There is a requirement in the arm64 bindings in the UEFI spec that
says that mixed attribute mappings within a 64k page are not allowed.

This is not a very clear description of the requirement or the issue
it is intended to work around. In short, the following memory types
are special

– EfiRuntimeServicesCode – EfiRuntimeServicesData – EfiReserved –
EfiACPIMemoryNVS

and care must be taken to ensure that allocations of these types are
never mapped with mismatched attributes, which might happen on a 64k
page size OS if a mapping is rounded outwards and ends up covering the
adjacent region.

The Tianocore reference implementation of UEFI achieves this by simply
aligning all allocations of these types to 64k, so that the OS never
has to reason about whether or not region A and region B sharing a 64k
page frame could have mappings or aliases that are incompatible.
(I.e., all mappings of A are compatible with all mappings of B)

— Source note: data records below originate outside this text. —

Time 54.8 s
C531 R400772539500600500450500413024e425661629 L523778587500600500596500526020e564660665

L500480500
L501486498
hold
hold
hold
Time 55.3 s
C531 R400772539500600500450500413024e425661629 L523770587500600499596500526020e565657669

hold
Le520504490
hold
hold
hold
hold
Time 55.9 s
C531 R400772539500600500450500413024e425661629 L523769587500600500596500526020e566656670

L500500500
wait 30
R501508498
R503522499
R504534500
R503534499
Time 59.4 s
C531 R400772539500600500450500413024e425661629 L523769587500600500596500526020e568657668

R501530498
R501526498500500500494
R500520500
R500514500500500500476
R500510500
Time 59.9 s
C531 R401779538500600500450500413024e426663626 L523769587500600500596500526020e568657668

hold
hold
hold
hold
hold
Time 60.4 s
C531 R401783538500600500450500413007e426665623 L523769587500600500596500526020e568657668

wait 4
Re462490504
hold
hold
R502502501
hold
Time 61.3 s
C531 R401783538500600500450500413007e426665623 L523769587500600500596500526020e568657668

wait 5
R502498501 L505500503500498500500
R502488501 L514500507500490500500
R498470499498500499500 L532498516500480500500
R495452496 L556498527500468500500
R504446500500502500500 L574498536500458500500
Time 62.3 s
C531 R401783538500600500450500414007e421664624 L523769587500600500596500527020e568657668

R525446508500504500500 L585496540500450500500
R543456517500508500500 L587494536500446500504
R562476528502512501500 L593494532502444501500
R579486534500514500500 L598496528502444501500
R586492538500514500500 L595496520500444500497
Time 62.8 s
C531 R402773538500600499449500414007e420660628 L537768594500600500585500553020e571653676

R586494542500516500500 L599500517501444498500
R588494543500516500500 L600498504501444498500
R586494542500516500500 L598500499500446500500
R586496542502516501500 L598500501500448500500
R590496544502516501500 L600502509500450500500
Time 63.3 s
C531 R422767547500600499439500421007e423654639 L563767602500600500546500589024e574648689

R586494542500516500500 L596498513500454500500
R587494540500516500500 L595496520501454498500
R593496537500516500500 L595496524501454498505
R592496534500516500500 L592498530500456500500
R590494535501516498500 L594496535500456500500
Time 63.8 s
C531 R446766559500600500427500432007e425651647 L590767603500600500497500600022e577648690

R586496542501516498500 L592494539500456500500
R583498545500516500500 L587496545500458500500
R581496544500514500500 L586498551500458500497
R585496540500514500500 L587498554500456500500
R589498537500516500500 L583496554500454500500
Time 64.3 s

ACPI reclaim is just memory, EfiACPIMemoryNVS could have special
semantics that the OS knows nothing about. That makes it unsafe to
assume that we can simply create a cacheable and writable mapping for
this memory.

> Signed-off-by: Boqun Feng <boqun.feng@xxxxxxxxx>
> Cc: stable@xxxxxxxxxxxxxxx # 5.15+
> ---
> We hit this in an ARM64 Hyper-V VM when using 64k page size, although
> this issue may also be fixed if the efi memory regions are all 64k
> aligned, but I don't find this memory region setup is invalid per UEFI
> spec, also I don't find that spec disallows ACPI_MEMORY_NVS to be mapped
> in the OS linear map, but if there is any better way or I'm reading the
> spec incorrectly, please let me know.
>

I'd prefer fixing this in the firmware.

> It's Cced stable since 5.15 because that's when Hyper-V ARM64 support is
> added, and Hyper-V is the only one that hits the problem so far.
>
> drivers/firmware/efi/efi-init.c | 9 +++++++--
> 1 file changed, 7 insertions(+), 2 deletions(-)
>
> diff --git a/drivers/firmware/efi/efi-init.c b/drivers/firmware/efi/efi-init.c
> index a00e07b853f2..9a1b9bc66d50 100644
> --- a/drivers/firmware/efi/efi-init.c
> +++ b/drivers/firmware/efi/efi-init.c
> @@ -139,6 +139,7 @@ static __init int is_usable_memory(efi_memory_desc_t *md)
> case EFI_LOADER_CODE:
> case EFI_LOADER_DATA:
> case EFI_ACPI_RECLAIM_MEMORY:
> + case EFI_ACPI_MEMORY_NVS:
> case EFI_BOOT_SERVICES_CODE:
> case EFI_BOOT_SERVICES_DATA:
> case EFI_CONVENTIONAL_MEMORY:
> @@ -202,8 +203,12 @@ static __init void reserve_regions(void)
> if (!is_usable_memory(md))
> memblock_mark_nomap(paddr, size);
>
> - /* keep ACPI reclaim memory intact for kexec etc. */
> - if (md->type == EFI_ACPI_RECLAIM_MEMORY)
> + /*
> + * keep ACPI reclaim and NVS memory and intact for kexec
> + * etc.
> + */
> + if (md->type == EFI_ACPI_RECLAIM_MEMORY ||
> + md->type == EFI_ACPI_MEMORY_NVS)
> memblock_reserve(paddr, size);
> }
> }
> --
> 2.43.0
>
>